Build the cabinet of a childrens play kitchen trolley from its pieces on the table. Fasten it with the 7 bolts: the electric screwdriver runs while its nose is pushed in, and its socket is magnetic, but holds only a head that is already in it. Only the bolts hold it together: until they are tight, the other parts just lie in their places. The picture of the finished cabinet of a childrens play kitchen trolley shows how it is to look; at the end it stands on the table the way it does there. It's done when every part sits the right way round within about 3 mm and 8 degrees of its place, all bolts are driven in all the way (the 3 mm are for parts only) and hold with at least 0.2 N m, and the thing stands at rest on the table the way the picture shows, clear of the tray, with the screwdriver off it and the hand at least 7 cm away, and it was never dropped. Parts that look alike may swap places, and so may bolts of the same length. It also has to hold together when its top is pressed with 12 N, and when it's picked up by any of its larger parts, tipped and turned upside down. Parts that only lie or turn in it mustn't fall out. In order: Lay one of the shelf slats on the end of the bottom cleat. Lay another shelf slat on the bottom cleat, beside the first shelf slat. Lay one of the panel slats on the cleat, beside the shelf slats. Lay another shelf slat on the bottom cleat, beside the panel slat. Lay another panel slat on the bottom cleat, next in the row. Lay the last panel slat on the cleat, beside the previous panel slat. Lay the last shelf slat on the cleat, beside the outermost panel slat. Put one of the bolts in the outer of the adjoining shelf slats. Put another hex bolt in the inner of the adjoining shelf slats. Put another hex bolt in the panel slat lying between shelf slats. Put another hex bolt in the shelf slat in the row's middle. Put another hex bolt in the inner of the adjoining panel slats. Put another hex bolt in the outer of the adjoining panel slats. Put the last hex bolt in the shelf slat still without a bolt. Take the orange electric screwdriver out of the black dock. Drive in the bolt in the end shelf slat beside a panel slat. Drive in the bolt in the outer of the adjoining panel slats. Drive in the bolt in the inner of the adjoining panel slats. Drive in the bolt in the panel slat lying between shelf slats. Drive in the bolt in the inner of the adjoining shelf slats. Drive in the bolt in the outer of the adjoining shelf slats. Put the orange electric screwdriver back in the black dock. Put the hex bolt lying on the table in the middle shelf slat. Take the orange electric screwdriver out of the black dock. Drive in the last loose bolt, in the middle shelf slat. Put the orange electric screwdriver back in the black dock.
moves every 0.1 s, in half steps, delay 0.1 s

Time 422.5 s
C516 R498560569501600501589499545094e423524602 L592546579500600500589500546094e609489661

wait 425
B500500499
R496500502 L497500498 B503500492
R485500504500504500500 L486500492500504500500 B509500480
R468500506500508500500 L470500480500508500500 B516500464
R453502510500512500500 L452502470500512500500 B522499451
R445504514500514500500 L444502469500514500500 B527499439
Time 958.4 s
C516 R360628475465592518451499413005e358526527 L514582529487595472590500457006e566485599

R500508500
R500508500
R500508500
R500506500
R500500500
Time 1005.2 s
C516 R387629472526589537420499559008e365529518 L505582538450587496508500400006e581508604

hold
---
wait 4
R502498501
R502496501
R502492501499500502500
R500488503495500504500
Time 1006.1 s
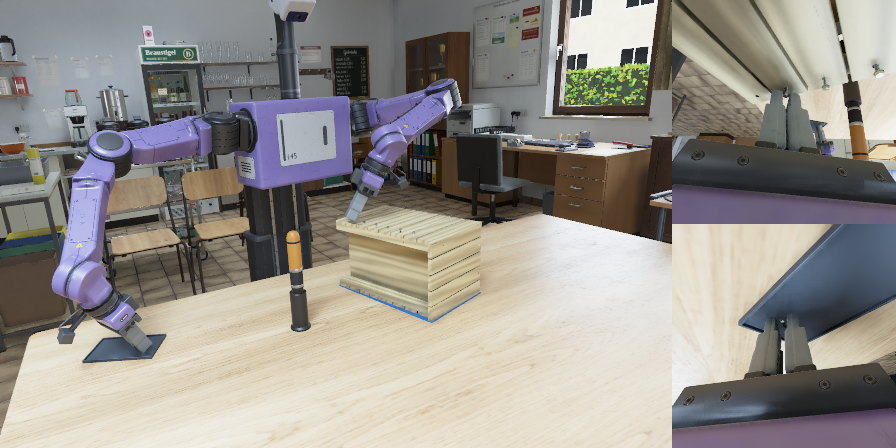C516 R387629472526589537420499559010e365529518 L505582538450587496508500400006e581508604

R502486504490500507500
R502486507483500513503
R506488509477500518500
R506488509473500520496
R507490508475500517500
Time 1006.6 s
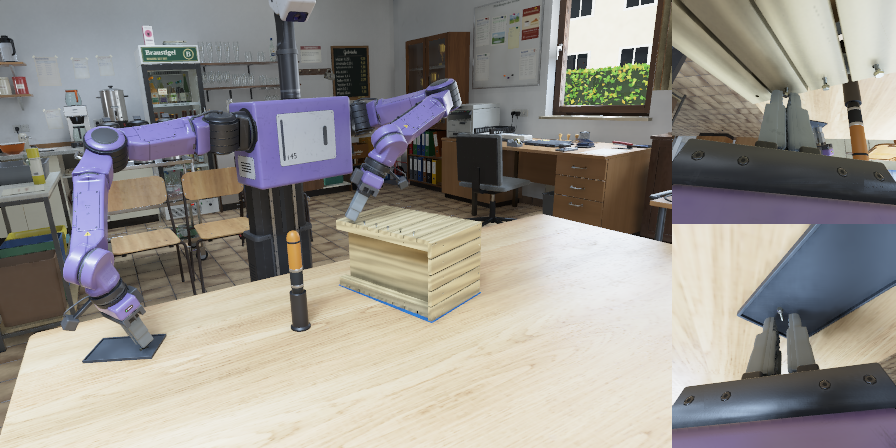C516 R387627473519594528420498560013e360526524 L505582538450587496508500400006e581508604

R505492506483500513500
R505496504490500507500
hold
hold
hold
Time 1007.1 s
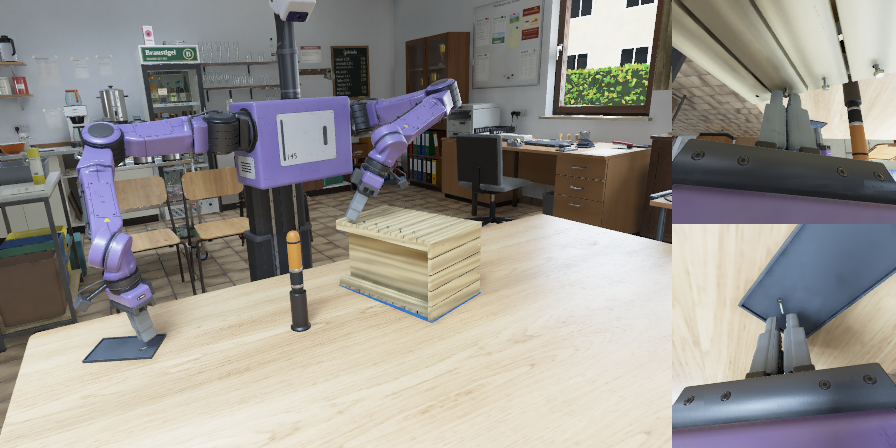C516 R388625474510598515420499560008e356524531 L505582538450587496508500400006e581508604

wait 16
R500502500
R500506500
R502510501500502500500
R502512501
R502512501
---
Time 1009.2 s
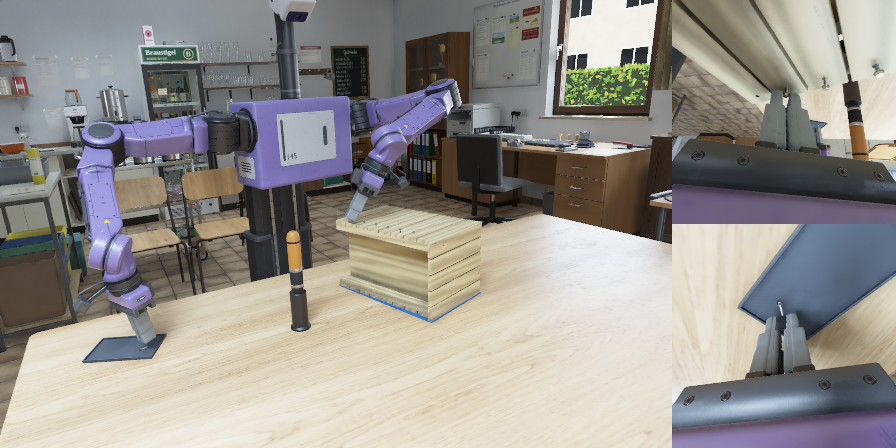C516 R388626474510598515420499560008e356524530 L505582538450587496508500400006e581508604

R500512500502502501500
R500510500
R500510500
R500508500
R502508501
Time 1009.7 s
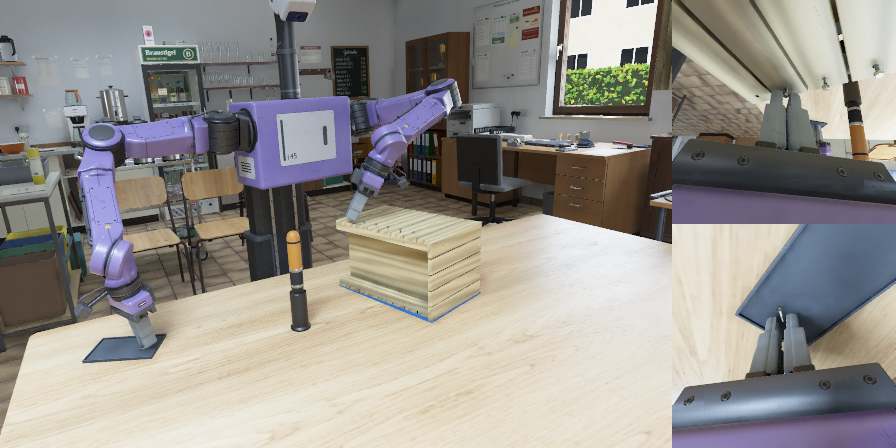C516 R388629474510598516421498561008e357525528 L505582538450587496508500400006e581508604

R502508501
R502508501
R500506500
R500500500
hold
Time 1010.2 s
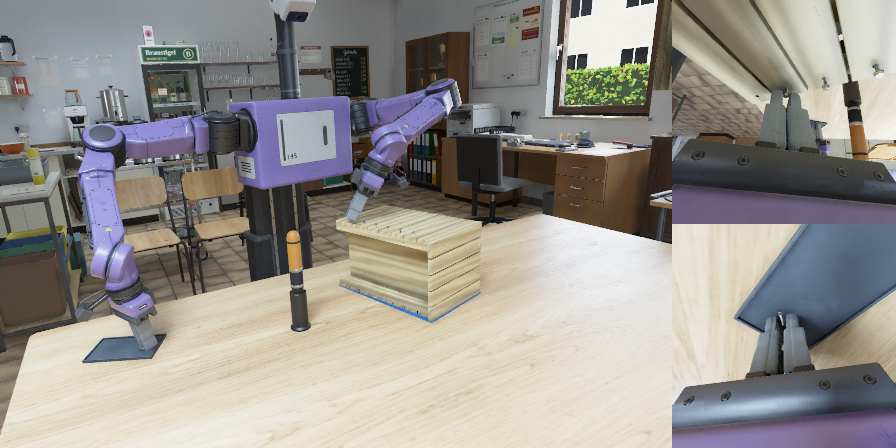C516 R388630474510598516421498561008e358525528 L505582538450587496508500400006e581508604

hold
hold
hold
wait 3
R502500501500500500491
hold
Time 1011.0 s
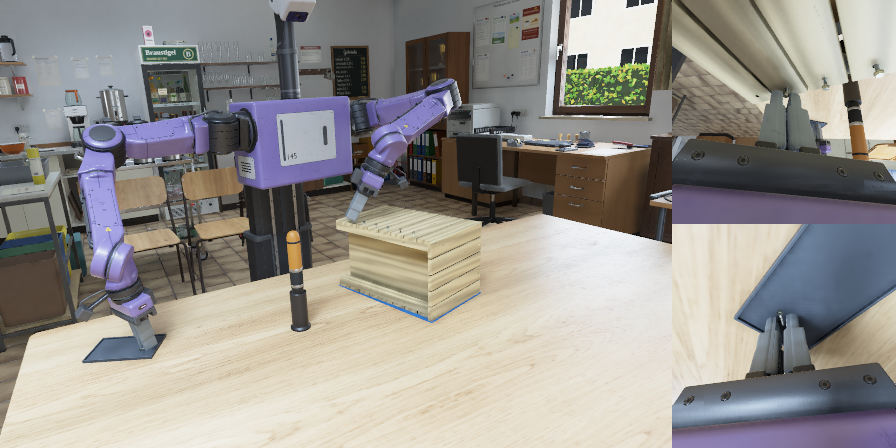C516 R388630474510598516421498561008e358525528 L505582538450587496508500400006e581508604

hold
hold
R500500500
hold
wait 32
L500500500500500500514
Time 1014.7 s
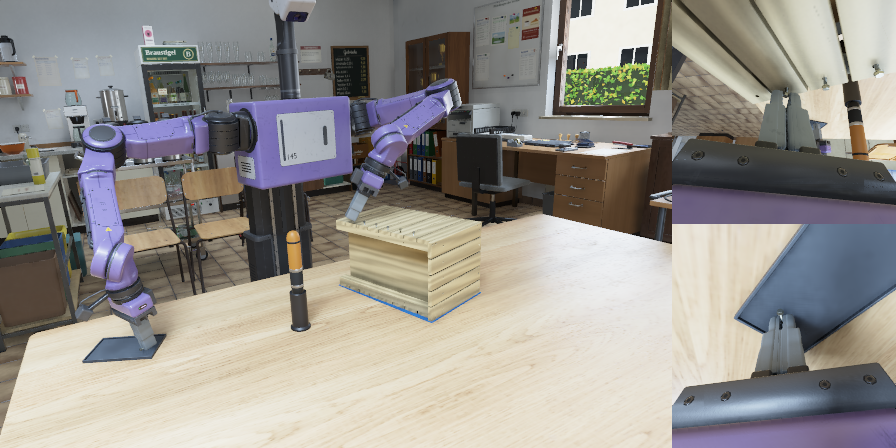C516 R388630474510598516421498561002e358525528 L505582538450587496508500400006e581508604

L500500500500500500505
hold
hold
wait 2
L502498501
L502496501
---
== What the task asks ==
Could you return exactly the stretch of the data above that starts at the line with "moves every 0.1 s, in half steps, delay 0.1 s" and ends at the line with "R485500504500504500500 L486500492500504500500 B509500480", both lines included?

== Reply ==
moves every 0.1 s, in half steps, delay 0.1 s

Time 422.5 s
C516 R498560569501600501589499545094e423524602 L592546579500600500589500546094e609489661

wait 425
B500500499
R496500502 L497500498 B503500492
R485500504500504500500 L486500492500504500500 B509500480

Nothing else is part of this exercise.